When Sarah Yeh P’24, Ph.D., assumed the role of Concord Academy’s interim head of school on November 2, she put her experience as associate head, dean of faculty, and passionate teacher in service of this school, to which she is deeply committed. “As we get through the pandemic, I am prioritizing providing a safe and successful school experience, keeping our community whole, and supporting our common love for CA,” she says. In this time of national and global disruption, Yeh is placing emphasis on staying true to the school’s mission, and in particular on “the commitments we’re making as an institution to ensure that equity, inclusion, and justice are centered at CA,” she says. “We will continue to do that work even as we’re putting up tents and figuring out physical distancing.”

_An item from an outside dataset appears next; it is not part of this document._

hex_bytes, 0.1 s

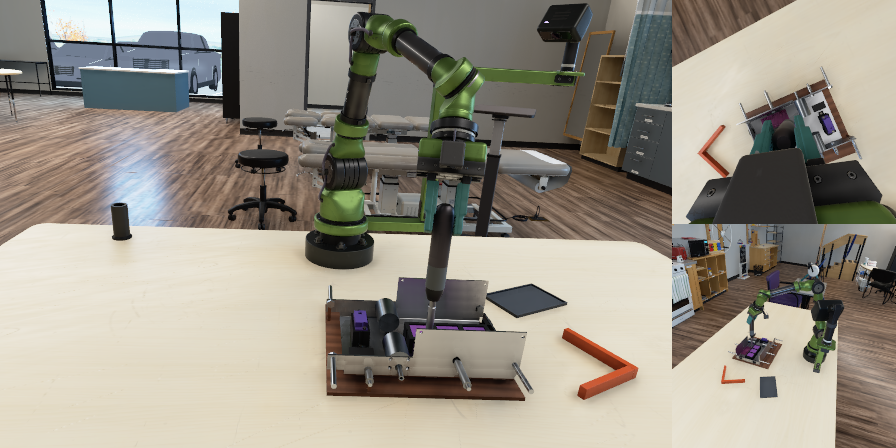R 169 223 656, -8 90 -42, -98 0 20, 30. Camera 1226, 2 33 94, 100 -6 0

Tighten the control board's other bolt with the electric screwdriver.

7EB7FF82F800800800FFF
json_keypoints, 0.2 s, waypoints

CA has been part of Yeh’s life since long before she arrived as a history teacher in 2008. Her mother, Mary Clark ’65, attended Concord Academy for three years while Yeh’s grandfather was rector at Trinity Episcopol Church down the street. Though her mother finished school in Switzerland after the family moved, Yeh says, “she told us Concord had been the best educational experience of her life, and she’d bring us to campus and talk about how Mrs. Hall’s leadership inspired young women to take charge of their lives and futures, and about her favorite teacher, Sylvia Mendenhall. I grew up in different places, but my mother’s childhood was here, and when I saw a history opening at Concord Academy, I decided to check out this mythical place for myself.”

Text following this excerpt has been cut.